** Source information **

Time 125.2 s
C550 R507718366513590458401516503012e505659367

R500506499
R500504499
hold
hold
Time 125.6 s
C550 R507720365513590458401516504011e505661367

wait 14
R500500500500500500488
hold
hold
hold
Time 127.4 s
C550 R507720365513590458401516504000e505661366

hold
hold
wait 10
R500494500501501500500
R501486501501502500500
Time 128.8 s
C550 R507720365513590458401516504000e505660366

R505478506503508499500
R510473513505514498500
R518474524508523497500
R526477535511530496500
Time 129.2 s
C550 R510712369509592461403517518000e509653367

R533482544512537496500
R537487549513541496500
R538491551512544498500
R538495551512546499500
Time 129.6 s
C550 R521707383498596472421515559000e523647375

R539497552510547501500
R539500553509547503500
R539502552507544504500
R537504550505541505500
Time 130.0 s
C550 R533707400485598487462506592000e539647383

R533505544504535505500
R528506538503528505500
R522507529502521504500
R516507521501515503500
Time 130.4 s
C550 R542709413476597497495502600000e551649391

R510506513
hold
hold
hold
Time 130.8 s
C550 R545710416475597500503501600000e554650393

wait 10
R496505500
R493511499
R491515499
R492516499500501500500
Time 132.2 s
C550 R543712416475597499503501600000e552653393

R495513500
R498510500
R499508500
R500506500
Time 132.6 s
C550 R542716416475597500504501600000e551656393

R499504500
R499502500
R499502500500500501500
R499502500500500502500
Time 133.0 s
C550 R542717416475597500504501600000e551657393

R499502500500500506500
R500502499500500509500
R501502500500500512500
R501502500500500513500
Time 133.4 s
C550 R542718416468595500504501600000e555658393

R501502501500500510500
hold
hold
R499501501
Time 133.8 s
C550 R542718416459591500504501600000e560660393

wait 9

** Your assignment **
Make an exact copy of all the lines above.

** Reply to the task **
Time 125.2 s
C550 R507718366513590458401516503012e505659367

R500506499
R500504499
hold
hold
Time 125.6 s
C550 R507720365513590458401516504011e505661367

wait 14
R500500500500500500488
hold
hold
hold
Time 127.4 s
C550 R507720365513590458401516504000e505661366

hold
hold
wait 10
R500494500501501500500
R501486501501502500500
Time 128.8 s
C550 R507720365513590458401516504000e505660366

R505478506503508499500
R510473513505514498500
R518474524508523497500
R526477535511530496500
Time 129.2 s
C550 R510712369509592461403517518000e509653367

R533482544512537496500
R537487549513541496500
R538491551512544498500
R538495551512546499500
Time 129.6 s
C550 R521707383498596472421515559000e523647375

R539497552510547501500
R539500553509547503500
R539502552507544504500
R537504550505541505500
Time 130.0 s
C550 R533707400485598487462506592000e539647383

R533505544504535505500
R528506538503528505500
R522507529502521504500
R516507521501515503500
Time 130.4 s
C550 R542709413476597497495502600000e551649391

R510506513
hold
hold
hold
Time 130.8 s
C550 R545710416475597500503501600000e554650393

wait 10
R496505500
R493511499
R491515499
R492516499500501500500
Time 132.2 s
C550 R543712416475597499503501600000e552653393

R495513500
R498510500
R499508500
R500506500
Time 132.6 s
C550 R542716416475597500504501600000e551656393

R499504500
R499502500
R499502500500500501500
R499502500500500502500
Time 133.0 s
C550 R542717416475597500504501600000e551657393

R499502500500500506500
R500502499500500509500
R501502500500500512500
R501502500500500513500
Time 133.4 s
C550 R542718416468595500504501600000e555658393

R501502501500500510500
hold
hold
R499501501
Time 133.8 s
C550 R542718416459591500504501600000e560660393

wait 9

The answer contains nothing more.